Attempting to discern light at the end of the tunnel, the Chancellor added: “We will be known as the government that took the NHS from its worst crisis in its history, got it back on its feet again and made it fit for the bright future ahead of it.
“I don’t think in one Budget you can undo 14 years of damage, but we’re going to provide the resource necessary to deliver on our manifesto commitment to 40,000 additional appointments every week, as well as increase the capital budget to take it to its highest level since 2010 to invest in the new scanners and radiography equipment.”
Mr Streeting, on a joint visit with Ms Reeves to a south London hospital which must have done nothing to aid anyone’s recovery, was having none of it, however.
He said that whatever extra cash the Budget offers for the NHS — and it is anticipated that there will be some — it would not prevent avoidable deaths and another winter crisis.
Sticking closely to the Blair-era playbook, the Health Secretary warned of more reforms, usually code for greater private-sector involvement in the NHS.
“We are linking that investment to reform, because everything I said in opposition about waste and inefficiency in the NHS, the need to improve productivity — and we can’t keep on pouring more money in without reform — all of those things stand.”
And Ms Reeves stuck to her usual script too, rushing from the hospital to the Commons to blame the Tories for everything, while pledging a “partnership with business” and “borrowing to invest.”
None of this is calming jittery nerves among Labour MPs who, conscious of Prime Minister Sir Keir Starmer’s abysmal start, desperately need the Budget to relaunch the government and give it a sense of positive purpose.
The Budget has been preceded by a blizzard of leaks, prompting Commons Speaker Lindsay Hoyle to remonstrate with ministers for not following parliamentary propriety by telling MPs the news, good and bad, first.
Mr Streeting however defended the leaking, saying it was necessary to avoid giving the money markets any sudden shocks with unexpected announcements.

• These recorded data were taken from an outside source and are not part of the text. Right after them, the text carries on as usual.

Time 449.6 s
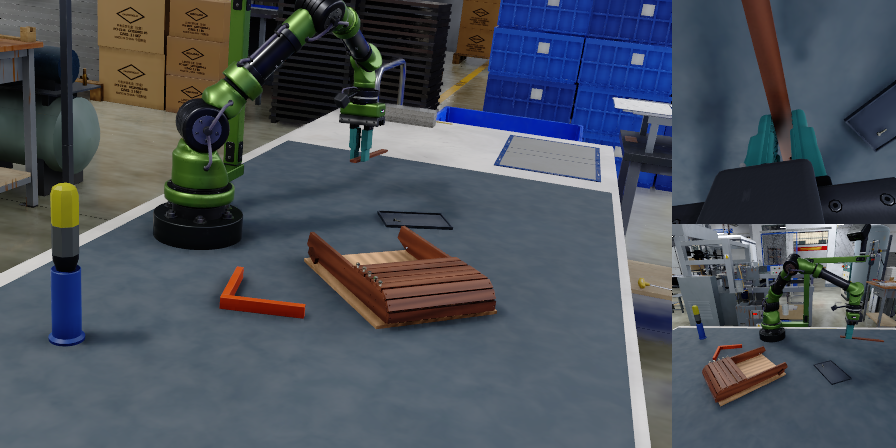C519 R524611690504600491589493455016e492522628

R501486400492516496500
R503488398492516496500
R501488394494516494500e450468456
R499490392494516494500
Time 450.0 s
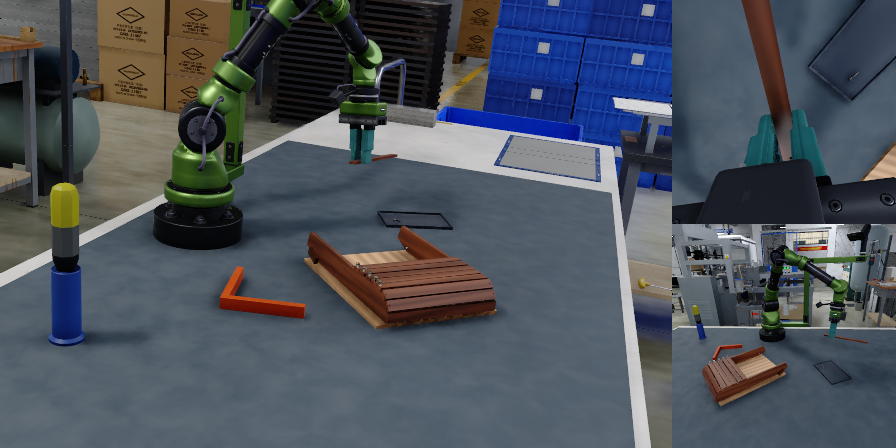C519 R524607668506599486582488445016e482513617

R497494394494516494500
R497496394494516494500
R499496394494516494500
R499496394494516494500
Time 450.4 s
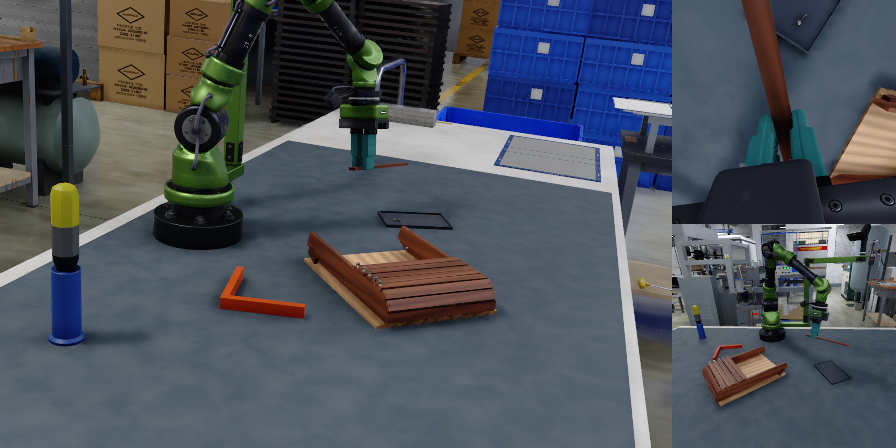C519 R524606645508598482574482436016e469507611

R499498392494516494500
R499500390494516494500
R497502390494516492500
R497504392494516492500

The latest speculation includes the suggestion of a major boost to the minimum wage, something with a limited impact on the state of public finances.
The Budget is certain to include a range of tax increases; a squeeze on current government spending, including on welfare; and fiddling with borrowing rules to permit additional funds for investment.

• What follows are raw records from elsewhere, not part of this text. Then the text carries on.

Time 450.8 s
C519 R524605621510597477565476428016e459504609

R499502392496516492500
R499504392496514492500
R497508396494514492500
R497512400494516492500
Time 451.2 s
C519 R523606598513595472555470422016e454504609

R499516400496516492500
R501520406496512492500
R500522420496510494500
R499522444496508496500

Plaid Cymru launched a pre-Budget push for a government U-turn on the decision to axe winter fuel payments from 10 million pensioners, a move now widely acknowledged to have been a political disaster.

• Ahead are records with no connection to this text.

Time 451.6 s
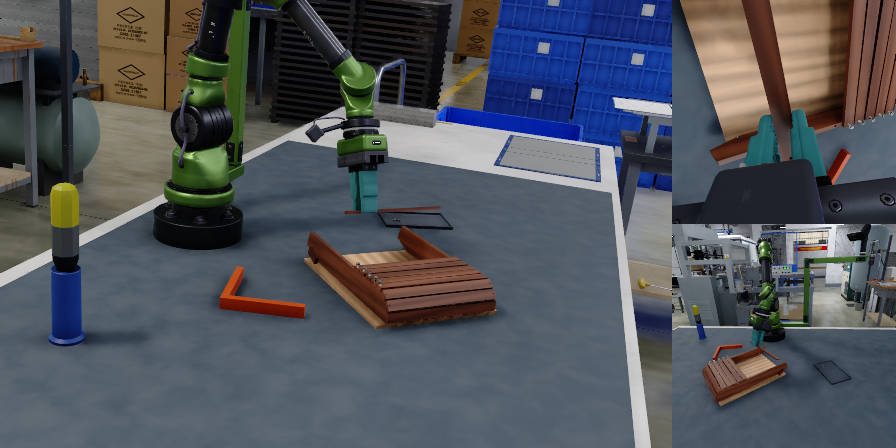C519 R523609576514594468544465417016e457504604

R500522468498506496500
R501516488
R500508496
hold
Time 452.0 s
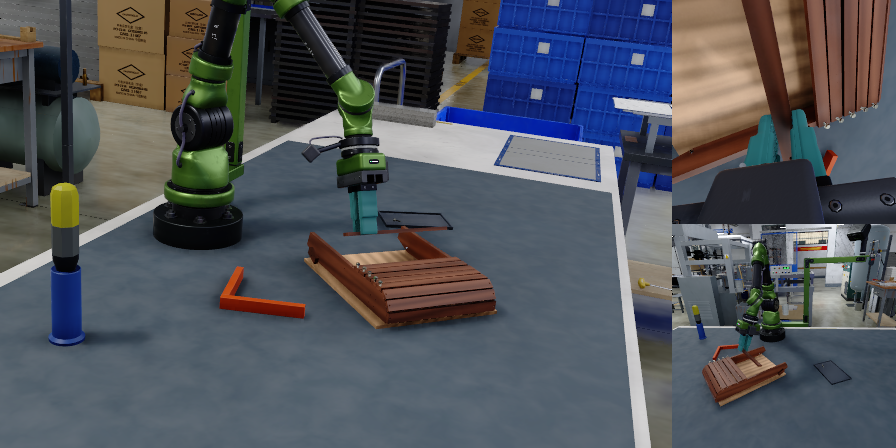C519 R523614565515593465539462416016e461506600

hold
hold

A Plaid statement said: “No-one should ever have to choose between heating and eating, but this is the cruel decision that many pensioners in Wales will have to make this winter.
“Labour must reverse their callous cuts to winter fuel payments.”
And Scottish TUC general secretary Roz Foyer said that “this Labour Budget must bring an end to austerity. The Chancellor simply must not return to the failed Tory economic model of public spending cuts.”